Delfina era un nome strano, voluto dal padre Giovanni che, come è possibile immaginare, amava il mare ed era proprietario di un peschereccio con il quale si recava ogni giorno a pesca, aiutato da un gruppo di marinai. Con la scritta “Marietta” in vernice gialla sulla prua, l’imbarcazione lasciava le acque sporche del porto e si avviava a solcare quelle limpide del Mediterraneo. Quello spicchio di mare che separava la Sicilia dall’Africa, ricco di ogni varietà di pesce e flora marina, era il suo regno e quando andava al largo con i suoi uomini, tornava con le ceste colme di pesce che a sua volta riusciva quasi sempre a vendere al mercato ittico. Giovanni era un uomo semplice e ardito, ma estremamente legato alla famiglia e alla sua Marietta.

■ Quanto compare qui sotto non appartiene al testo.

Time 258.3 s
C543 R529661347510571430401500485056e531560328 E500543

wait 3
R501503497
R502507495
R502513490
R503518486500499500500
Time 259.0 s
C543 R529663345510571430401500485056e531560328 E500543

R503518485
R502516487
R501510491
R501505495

La nascita della figlia lo aveva reso felice e lo fu ancor di più quando si accorse che la bimba amava il mare e nuotava con grande naturalezza come fosse il suo secondo elemento. Il nome Delfina sembrava proprio adatto a lei ed era una creatura gioiosa e curiosa di scoprire il mondo che la circondava, ma ciò che colpiva principalmente in lei era la sua particolare bellezza. La sua carnagione chiara contrastava con grandi occhi scuri, lunghi capelli castani, con riflessi ramati, le incorniciavano il viso e ricadevano morbidamente sulle spalle. Il corpo snello di adolescente stava per abbandonare come un bozzolo di farfalla, le sue forme piatte, per trasformarsi in una splendida ragazza. Ma la sua bellezza non l’aveva resa vanitosa o superba, anzi sembrava non averne consapevolezza. Attirava gli sguardi, ma non vi dava peso sempre intenta a fare qualcosa e a farla con attenzione.

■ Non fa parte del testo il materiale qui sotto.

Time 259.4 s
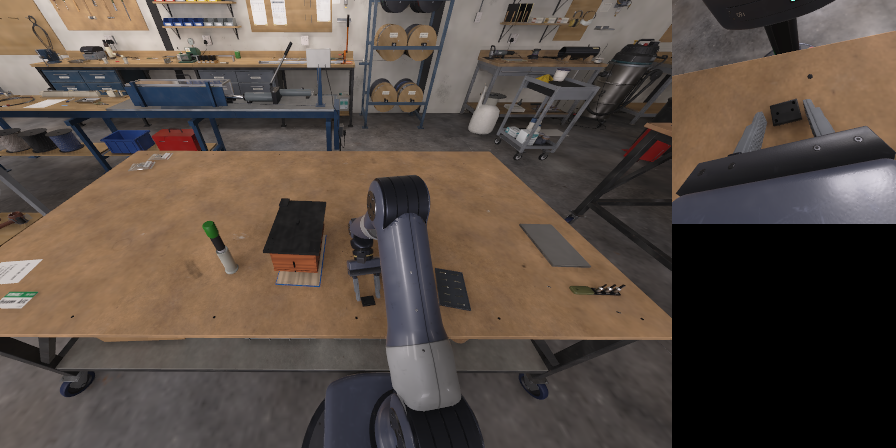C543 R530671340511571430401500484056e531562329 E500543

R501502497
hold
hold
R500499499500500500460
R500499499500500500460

Quando usciva con il peschereccio di suo padre amava tuffarsi nelle acque trasparenti, ma più scure e profonde, ignorando le paura, nuotando tra pesci, rocce ricoperte da madrepore color arancio e spugne coloratissime, rifugio di colonie di gamberetti e murene, coralli e alghe, spugne incrostanti di ogni colore.

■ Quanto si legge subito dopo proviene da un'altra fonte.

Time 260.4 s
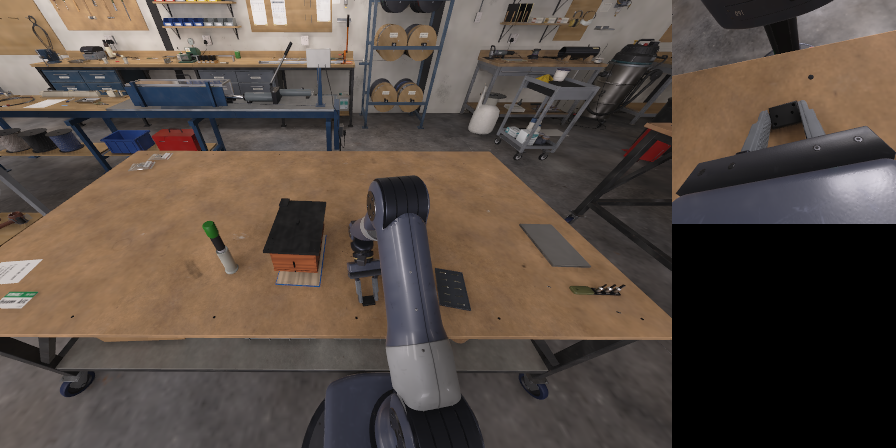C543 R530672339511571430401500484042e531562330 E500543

Suo padre la guardava crescere con orgoglio e avvertiva nella figlia una particolare somiglianza con il suo modo di essere, tuttavia iniziava ad insinuarsi in lui un’ansia che fino a quel momento aveva sconosciuto. Era una ansia che si era originata nel contesto familiare. Nonni, moglie, parenti non vedevano di buon occhio il modo di vivere di Delfina. Non era così che si educava una fanciulla di buona famiglia, sempre a mare, sempre in giro come un maschiaccio a giocare e correre tra le scalinate del paese antico, che dal centro scendevano ripide, giù al porto. Aveva bisogno di imparare buone maniere e occorreva ormai un po di severità per farne una signorina da marito. Se avesse continuato a crescere così, libera e spensierata non l’avrebbe mai sposata nessuno e rischiava di rimanere per sempre a casa.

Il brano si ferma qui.